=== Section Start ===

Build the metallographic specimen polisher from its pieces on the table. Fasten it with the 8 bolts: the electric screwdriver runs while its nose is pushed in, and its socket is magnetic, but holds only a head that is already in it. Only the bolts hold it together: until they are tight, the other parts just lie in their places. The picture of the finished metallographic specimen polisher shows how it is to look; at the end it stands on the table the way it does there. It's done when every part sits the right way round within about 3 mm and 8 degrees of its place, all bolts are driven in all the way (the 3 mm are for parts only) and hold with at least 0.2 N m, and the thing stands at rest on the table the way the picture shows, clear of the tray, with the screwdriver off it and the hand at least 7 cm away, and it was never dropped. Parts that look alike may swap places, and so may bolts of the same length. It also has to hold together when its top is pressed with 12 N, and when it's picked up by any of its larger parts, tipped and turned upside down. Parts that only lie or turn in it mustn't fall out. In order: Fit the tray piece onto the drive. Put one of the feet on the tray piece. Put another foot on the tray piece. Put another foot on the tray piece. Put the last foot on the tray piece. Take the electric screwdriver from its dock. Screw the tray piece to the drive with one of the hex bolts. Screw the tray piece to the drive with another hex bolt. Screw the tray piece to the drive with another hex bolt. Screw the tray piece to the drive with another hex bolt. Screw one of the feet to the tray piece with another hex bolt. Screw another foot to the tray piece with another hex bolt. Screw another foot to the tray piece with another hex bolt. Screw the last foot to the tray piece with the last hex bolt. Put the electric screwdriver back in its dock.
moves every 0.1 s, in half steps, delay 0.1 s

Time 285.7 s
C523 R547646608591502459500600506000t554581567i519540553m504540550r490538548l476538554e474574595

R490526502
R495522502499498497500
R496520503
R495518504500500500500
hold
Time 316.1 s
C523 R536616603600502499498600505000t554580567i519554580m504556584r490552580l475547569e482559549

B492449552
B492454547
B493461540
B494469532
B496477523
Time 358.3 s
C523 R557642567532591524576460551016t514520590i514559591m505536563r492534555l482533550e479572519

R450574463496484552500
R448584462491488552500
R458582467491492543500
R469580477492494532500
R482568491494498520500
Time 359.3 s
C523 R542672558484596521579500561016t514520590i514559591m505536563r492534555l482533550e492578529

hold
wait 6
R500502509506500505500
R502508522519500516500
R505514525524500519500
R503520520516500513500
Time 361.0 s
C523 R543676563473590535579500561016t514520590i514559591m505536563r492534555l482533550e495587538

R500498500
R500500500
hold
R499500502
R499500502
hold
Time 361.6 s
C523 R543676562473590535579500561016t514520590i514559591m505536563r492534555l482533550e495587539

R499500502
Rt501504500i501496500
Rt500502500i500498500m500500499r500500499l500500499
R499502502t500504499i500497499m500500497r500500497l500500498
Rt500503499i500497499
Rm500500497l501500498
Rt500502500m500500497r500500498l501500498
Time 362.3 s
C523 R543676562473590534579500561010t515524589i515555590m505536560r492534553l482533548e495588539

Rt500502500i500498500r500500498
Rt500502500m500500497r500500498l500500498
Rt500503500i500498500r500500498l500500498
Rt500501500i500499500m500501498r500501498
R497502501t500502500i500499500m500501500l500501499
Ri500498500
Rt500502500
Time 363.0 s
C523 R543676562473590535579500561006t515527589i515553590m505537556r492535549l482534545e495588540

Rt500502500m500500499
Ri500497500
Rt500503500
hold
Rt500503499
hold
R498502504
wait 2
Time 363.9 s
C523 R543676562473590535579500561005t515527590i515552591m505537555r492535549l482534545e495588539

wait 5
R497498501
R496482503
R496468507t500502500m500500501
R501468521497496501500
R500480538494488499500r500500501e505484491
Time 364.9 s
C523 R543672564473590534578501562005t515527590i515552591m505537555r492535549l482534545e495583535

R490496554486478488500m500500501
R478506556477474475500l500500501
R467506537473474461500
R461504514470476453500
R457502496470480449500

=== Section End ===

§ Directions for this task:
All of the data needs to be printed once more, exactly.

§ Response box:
Build the metallographic specimen polisher from its pieces on the table. Fasten it with the 8 bolts: the electric screwdriver runs while its nose is pushed in, and its socket is magnetic, but holds only a head that is already in it. Only the bolts hold it together: until they are tight, the other parts just lie in their places. The picture of the finished metallographic specimen polisher shows how it is to look; at the end it stands on the table the way it does there. It's done when every part sits the right way round within about 3 mm and 8 degrees of its place, all bolts are driven in all the way (the 3 mm are for parts only) and hold with at least 0.2 N m, and the thing stands at rest on the table the way the picture shows, clear of the tray, with the screwdriver off it and the hand at least 7 cm away, and it was never dropped. Parts that look alike may swap places, and so may bolts of the same length. It also has to hold together when its top is pressed with 12 N, and when it's picked up by any of its larger parts, tipped and turned upside down. Parts that only lie or turn in it mustn't fall out. In order: Fit the tray piece onto the drive. Put one of the feet on the tray piece. Put another foot on the tray piece. Put another foot on the tray piece. Put the last foot on the tray piece. Take the electric screwdriver from its dock. Screw the tray piece to the drive with one of the hex bolts. Screw the tray piece to the drive with another hex bolt. Screw the tray piece to the drive with another hex bolt. Screw the tray piece to the drive with another hex bolt. Screw one of the feet to the tray piece with another hex bolt. Screw another foot to the tray piece with another hex bolt. Screw another foot to the tray piece with another hex bolt. Screw the last foot to the tray piece with the last hex bolt. Put the electric screwdriver back in its dock.
moves every 0.1 s, in half steps, delay 0.1 s

Time 285.7 s
C523 R547646608591502459500600506000t554581567i519540553m504540550r490538548l476538554e474574595

R490526502
R495522502499498497500
R496520503
R495518504500500500500
hold
Time 316.1 s
C523 R536616603600502499498600505000t554580567i519554580m504556584r490552580l475547569e482559549

B492449552
B492454547
B493461540
B494469532
B496477523
Time 358.3 s
C523 R557642567532591524576460551016t514520590i514559591m505536563r492534555l482533550e479572519

R450574463496484552500
R448584462491488552500
R458582467491492543500
R469580477492494532500
R482568491494498520500
Time 359.3 s
C523 R542672558484596521579500561016t514520590i514559591m505536563r492534555l482533550e492578529

hold
wait 6
R500502509506500505500
R502508522519500516500
R505514525524500519500
R503520520516500513500
Time 361.0 s
C523 R543676563473590535579500561016t514520590i514559591m505536563r492534555l482533550e495587538

R500498500
R500500500
hold
R499500502
R499500502
hold
Time 361.6 s
C523 R543676562473590535579500561016t514520590i514559591m505536563r492534555l482533550e495587539

R499500502
Rt501504500i501496500
Rt500502500i500498500m500500499r500500499l500500499
R499502502t500504499i500497499m500500497r500500497l500500498
Rt500503499i500497499
Rm500500497l501500498
Rt500502500m500500497r500500498l501500498
Time 362.3 s
C523 R543676562473590534579500561010t515524589i515555590m505536560r492534553l482533548e495588539

Rt500502500i500498500r500500498
Rt500502500m500500497r500500498l500500498
Rt500503500i500498500r500500498l500500498
Rt500501500i500499500m500501498r500501498
R497502501t500502500i500499500m500501500l500501499
Ri500498500
Rt500502500
Time 363.0 s
C523 R543676562473590535579500561006t515527589i515553590m505537556r492535549l482534545e495588540

Rt500502500m500500499
Ri500497500
Rt500503500
hold
Rt500503499
hold
R498502504
wait 2
Time 363.9 s
C523 R543676562473590535579500561005t515527590i515552591m505537555r492535549l482534545e495588539

wait 5
R497498501
R496482503
R496468507t500502500m500500501
R501468521497496501500
R500480538494488499500r500500501e505484491
Time 364.9 s
C523 R543672564473590534578501562005t515527590i515552591m505537555r492535549l482534545e495583535

R490496554486478488500m500500501
R478506556477474475500l500500501
R467506537473474461500
R461504514470476453500
R457502496470480449500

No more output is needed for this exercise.